"First they ignore you, then they ridicule you, then they fight you, then you win." -- Mahatma Gandhi

The Nervous Caucus: Republican Senators and the War

June 7th, 2007 by mopns · No Comments

By Matthew Continetti (excerpted)

The most prominent Senate hawk is John McCain, but his presidential campaign often takes him away from Washington. That leaves most of the pro-war lobbying to McCain’s fellow Arizonan Jon Kyl, who is number three in the minority leadership, and South Carolina’s Lindsey Graham. Oklahoma’s Tom Coburn is also important. In February, Coburn was among the 10 Republican senators who voted against confirming Gen. George Casey, Petraeus’s predecessor, as Army chief of staff.

Among the ten anti-Casey Republicans was Missouri’s Kit Bond, the ranking member of the Senate Intelligence Committee whose son is serving in Iraq. Bond’s colleagues say he is a key player in fostering Republican support for the president’s policy. Bond is no blind follower of the president, however. He is critical of the administration’s decision to reject the original chief of the Coalition Provisional Authority, Jay Garner, in favor of Paul Bremer.
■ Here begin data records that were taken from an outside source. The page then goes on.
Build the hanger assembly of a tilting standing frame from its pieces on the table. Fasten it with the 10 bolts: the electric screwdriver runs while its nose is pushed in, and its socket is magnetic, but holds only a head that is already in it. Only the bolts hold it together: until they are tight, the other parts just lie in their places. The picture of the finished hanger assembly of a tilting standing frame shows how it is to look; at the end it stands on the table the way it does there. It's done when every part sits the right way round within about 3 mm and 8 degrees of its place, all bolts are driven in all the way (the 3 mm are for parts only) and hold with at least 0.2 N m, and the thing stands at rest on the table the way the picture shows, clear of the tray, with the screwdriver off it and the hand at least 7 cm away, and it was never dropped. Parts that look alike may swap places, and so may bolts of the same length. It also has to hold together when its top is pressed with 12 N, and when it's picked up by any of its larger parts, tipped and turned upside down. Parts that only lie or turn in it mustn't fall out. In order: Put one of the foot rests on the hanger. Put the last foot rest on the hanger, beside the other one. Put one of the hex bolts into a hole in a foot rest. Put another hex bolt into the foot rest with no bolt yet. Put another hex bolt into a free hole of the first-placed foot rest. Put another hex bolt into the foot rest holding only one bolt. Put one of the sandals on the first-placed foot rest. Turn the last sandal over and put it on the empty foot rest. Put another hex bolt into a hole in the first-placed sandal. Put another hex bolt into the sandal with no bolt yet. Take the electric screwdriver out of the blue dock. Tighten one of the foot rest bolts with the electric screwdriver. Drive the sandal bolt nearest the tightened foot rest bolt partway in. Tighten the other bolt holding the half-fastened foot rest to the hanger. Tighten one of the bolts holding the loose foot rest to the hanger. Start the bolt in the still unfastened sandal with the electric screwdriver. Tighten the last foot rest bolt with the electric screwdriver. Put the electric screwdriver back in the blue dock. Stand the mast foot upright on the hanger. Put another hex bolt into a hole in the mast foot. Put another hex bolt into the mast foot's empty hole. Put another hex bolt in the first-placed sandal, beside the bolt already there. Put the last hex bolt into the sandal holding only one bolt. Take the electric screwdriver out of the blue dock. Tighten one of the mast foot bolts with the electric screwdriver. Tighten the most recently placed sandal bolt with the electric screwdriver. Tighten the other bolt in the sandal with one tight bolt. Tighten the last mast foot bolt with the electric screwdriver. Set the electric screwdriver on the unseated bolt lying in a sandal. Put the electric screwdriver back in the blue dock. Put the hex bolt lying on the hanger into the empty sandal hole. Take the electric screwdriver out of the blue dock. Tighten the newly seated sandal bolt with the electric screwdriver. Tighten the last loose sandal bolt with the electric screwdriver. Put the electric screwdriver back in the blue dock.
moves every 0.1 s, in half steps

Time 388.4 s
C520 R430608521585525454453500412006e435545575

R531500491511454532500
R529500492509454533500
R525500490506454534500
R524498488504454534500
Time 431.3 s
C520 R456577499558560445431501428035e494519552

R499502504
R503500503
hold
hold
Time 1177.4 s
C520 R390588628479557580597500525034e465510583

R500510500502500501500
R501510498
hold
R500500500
He is critical of the scandal-plagued Iraqi police. And he shares in others’ frustrations with the Iraqi political class.

Yet he also says the new war strategy is showing results. In early May, Bond visited Iraq with Republican senators Saxby Chambliss of Georgia and Olympia Snowe of Maine and California GOP congressman Darrell Issa. One day the group drove into downtown Ramadi in a Cougar Mine Resistant Ambush Protected (MRAP) vehicle. Not long ago in Ramadi, al Qaeda ruled. When Bond visited, the place was–relatively speaking–quiet. Bond, his colleagues, and Maj. Gen. W.E. Gaskin–the commander of Multi-National-Force-West–along with two U.S. Marines carrying M16s, took in the old city college and visited Marines. They stood at Firecracker Corner, so called because of all the firefights that have taken place there. They saw a mosque that American soldiers had rebuilt.

Bond was amazed. To him, the progress was palpable. Months ago, a visit to Ramadi was unthinkable. But the Sunni sheikhs who dominate Anbar politics had turned against al Qaeda in Iraq and joined forces with the Americans. Things were changing.